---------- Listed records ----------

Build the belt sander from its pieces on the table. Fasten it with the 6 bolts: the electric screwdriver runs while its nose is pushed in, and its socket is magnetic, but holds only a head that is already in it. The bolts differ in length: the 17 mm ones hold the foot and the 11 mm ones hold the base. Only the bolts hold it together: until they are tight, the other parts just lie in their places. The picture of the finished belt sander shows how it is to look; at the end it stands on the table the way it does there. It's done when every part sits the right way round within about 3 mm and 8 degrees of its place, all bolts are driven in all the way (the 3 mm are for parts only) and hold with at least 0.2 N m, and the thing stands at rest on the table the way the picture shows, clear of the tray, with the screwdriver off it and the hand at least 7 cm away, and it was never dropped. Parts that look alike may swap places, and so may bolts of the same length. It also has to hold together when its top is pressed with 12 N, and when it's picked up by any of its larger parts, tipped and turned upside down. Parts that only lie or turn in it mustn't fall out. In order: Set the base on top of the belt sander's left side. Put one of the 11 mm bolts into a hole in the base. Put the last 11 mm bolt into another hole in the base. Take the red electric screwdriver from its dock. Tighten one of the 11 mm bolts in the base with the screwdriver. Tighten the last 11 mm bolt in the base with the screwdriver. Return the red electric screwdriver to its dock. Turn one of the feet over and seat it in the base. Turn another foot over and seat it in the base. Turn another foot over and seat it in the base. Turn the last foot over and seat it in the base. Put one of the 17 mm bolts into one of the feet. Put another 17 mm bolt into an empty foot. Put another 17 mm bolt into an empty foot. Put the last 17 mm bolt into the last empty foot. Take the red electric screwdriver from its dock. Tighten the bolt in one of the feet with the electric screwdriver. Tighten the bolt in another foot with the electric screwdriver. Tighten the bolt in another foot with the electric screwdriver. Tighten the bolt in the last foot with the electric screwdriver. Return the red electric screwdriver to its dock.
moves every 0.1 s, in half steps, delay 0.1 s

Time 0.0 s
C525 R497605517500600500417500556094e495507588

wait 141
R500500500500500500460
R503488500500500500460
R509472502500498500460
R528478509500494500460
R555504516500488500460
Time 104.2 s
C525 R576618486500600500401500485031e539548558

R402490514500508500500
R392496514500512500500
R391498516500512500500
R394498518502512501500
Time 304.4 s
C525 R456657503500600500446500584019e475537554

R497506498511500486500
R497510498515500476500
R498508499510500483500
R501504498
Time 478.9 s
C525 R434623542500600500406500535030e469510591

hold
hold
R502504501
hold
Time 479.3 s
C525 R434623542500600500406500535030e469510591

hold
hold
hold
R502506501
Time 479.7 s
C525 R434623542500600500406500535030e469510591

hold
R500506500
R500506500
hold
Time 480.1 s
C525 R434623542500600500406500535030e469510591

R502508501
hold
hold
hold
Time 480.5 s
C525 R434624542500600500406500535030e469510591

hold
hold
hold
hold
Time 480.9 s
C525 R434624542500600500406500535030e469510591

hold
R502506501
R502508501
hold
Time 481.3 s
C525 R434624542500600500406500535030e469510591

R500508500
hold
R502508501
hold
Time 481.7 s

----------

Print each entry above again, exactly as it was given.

Build the belt sander from its pieces on the table. Fasten it with the 6 bolts: the electric screwdriver runs while its nose is pushed in, and its socket is magnetic, but holds only a head that is already in it. The bolts differ in length: the 17 mm ones hold the foot and the 11 mm ones hold the base. Only the bolts hold it together: until they are tight, the other parts just lie in their places. The picture of the finished belt sander shows how it is to look; at the end it stands on the table the way it does there. It's done when every part sits the right way round within about 3 mm and 8 degrees of its place, all bolts are driven in all the way (the 3 mm are for parts only) and hold with at least 0.2 N m, and the thing stands at rest on the table the way the picture shows, clear of the tray, with the screwdriver off it and the hand at least 7 cm away, and it was never dropped. Parts that look alike may swap places, and so may bolts of the same length. It also has to hold together when its top is pressed with 12 N, and when it's picked up by any of its larger parts, tipped and turned upside down. Parts that only lie or turn in it mustn't fall out. In order: Set the base on top of the belt sander's left side. Put one of the 11 mm bolts into a hole in the base. Put the last 11 mm bolt into another hole in the base. Take the red electric screwdriver from its dock. Tighten one of the 11 mm bolts in the base with the screwdriver. Tighten the last 11 mm bolt in the base with the screwdriver. Return the red electric screwdriver to its dock. Turn one of the feet over and seat it in the base. Turn another foot over and seat it in the base. Turn another foot over and seat it in the base. Turn the last foot over and seat it in the base. Put one of the 17 mm bolts into one of the feet. Put another 17 mm bolt into an empty foot. Put another 17 mm bolt into an empty foot. Put the last 17 mm bolt into the last empty foot. Take the red electric screwdriver from its dock. Tighten the bolt in one of the feet with the electric screwdriver. Tighten the bolt in another foot with the electric screwdriver. Tighten the bolt in another foot with the electric screwdriver. Tighten the bolt in the last foot with the electric screwdriver. Return the red electric screwdriver to its dock.
moves every 0.1 s, in half steps, delay 0.1 s

Time 0.0 s
C525 R497605517500600500417500556094e495507588

wait 141
R500500500500500500460
R503488500500500500460
R509472502500498500460
R528478509500494500460
R555504516500488500460
Time 104.2 s
C525 R576618486500600500401500485031e539548558

R402490514500508500500
R392496514500512500500
R391498516500512500500
R394498518502512501500
Time 304.4 s
C525 R456657503500600500446500584019e475537554

R497506498511500486500
R497510498515500476500
R498508499510500483500
R501504498
Time 478.9 s
C525 R434623542500600500406500535030e469510591

hold
hold
R502504501
hold
Time 479.3 s
C525 R434623542500600500406500535030e469510591

hold
hold
hold
R502506501
Time 479.7 s
C525 R434623542500600500406500535030e469510591

hold
R500506500
R500506500
hold
Time 480.1 s
C525 R434623542500600500406500535030e469510591

R502508501
hold
hold
hold
Time 480.5 s
C525 R434624542500600500406500535030e469510591

hold
hold
hold
hold
Time 480.9 s
C525 R434624542500600500406500535030e469510591

hold
R502506501
R502508501
hold
Time 481.3 s
C525 R434624542500600500406500535030e469510591

R500508500
hold
R502508501
hold
Time 481.7 s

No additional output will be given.